Modern French Haute Cuisine in Mayfair
Category : Restaurant
| Cuisine : French, Modern European
Address : 6-10 Bruton Street, Mayfair, London, W1J 6PU, UNITED KINGDOM - Directions
Web : www.squarerestaurant.com
Opening Times : Mon-Fri: 12pm – 2.30pm, 6.30pm – 10pm; Sat: 12pm – 2.30pm, 6pm – 10.30pm
Closest Tube : Green Park, Piccadilly Circus
Private Dining Room : Details
The Square has been around for a while. Formerly helmed by chef Phil Howard, it maintained two Michelin stars until he left to start a private venture in Chelsea in 2017. However, it was quickly snatched up by the able hands of restaurateur Marlon Abela, owner of the two Michelin-starred Japanese kaiseki restaurant Umu, the two Michelin-starred wine-focused French eatery The Greenhouse, and one of our favourite private members‘ clubs - Morton‘s. Under his supervision, The Square has been updated for the contemporary palate with lighter, healthier fare that‘s easy on the waistline if not the wallet, with a lighter, ethereal design to match.
The restaurant is a masterwork in minimalism. Brushed concrete abounds both in the flooring and the hue and paint on the walls, whilst circular tables are swaddled in luxurious white cloth and topped with ultramodern banker‘s lights. In many ways it feels akin to an art gallery with an array of outsized contemporary paintings cladding the periphery of the room as well as a striking sculpture of a woman fashioned from tablecloth fabric created by designers Oscar Murillo and David Altmedj. For those that prefer privacy, there‘s a beautiful PDR tucked behind reception.
Abela has chosen Clément Leroy to captain the kitchens in the pursuit of winning back Phil Howard‘s second Michelin star. Formerly of Guy Savoy, he phases out heavy butter and cream dishes from the menu. There were several flavours that we found ourselves reminiscing over weeks later. Of these, one of the most salient was a scallop skilfully crosshatched and grilled, served with marsala, hazelnut and a green coffee bean sauce that really stimulated the taste buds. Roasted milk-fed veal sweetbread with squid and black truffle stood out even more, pomelo citrus tempering the dish‘s richness with a glare of acid.

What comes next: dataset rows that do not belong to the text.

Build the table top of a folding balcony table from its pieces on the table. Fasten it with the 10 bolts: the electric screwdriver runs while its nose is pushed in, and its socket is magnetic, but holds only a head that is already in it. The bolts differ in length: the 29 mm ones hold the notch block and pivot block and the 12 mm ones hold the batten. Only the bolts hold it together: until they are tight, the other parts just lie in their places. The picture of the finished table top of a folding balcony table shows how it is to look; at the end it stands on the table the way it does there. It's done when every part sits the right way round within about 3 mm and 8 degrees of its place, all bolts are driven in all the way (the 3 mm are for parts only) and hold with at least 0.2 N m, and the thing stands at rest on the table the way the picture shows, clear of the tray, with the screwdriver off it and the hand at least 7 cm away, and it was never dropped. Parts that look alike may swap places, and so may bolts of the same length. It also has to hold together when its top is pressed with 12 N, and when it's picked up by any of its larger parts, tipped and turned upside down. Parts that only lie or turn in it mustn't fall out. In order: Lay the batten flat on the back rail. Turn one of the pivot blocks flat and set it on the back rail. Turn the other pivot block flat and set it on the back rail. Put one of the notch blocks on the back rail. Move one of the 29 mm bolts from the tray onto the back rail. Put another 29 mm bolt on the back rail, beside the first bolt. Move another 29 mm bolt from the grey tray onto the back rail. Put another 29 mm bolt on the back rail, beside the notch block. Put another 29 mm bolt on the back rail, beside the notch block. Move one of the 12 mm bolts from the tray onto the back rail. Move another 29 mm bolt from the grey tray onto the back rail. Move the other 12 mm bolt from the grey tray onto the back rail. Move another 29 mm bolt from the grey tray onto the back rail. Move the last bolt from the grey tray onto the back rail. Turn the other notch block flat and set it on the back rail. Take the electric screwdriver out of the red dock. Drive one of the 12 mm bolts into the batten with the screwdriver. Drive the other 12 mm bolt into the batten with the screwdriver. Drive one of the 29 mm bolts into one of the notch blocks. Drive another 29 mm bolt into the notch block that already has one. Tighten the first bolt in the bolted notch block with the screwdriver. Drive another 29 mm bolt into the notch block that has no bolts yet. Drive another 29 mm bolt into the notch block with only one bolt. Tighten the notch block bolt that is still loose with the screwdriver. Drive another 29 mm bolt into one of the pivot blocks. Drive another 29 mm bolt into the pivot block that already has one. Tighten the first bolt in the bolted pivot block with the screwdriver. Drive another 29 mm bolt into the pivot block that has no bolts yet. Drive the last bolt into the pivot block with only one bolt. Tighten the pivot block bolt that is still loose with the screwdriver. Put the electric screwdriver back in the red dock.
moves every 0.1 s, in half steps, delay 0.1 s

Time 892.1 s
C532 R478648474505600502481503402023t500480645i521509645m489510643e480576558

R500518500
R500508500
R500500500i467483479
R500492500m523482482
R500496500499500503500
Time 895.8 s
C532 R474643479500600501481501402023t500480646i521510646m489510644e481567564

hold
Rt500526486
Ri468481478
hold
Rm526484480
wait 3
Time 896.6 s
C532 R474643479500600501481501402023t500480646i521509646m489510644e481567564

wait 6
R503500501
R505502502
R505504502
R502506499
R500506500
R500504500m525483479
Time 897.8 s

Pan-fried foie gras was similarly offset with apple, mango and ginger, then complemented with a dessert wine. The meatier dishes performed well too. Roasted Cumbrian beef sirloin was a tour de force of bovine brilliance, served with braised cheek, swiss chard and bone marrow. Pan-fried Yorkshire roe deer gave it a run for its money, paired with Jerusalem artichoke, mushroom praline and a sumptuous bergamot cream.
Upon leaving we had no doubt in our minds that The Square was in good hands with Marlon Abela and Clément Leroy, and wouldn‘t be surprised in the slightest if it secured that second star.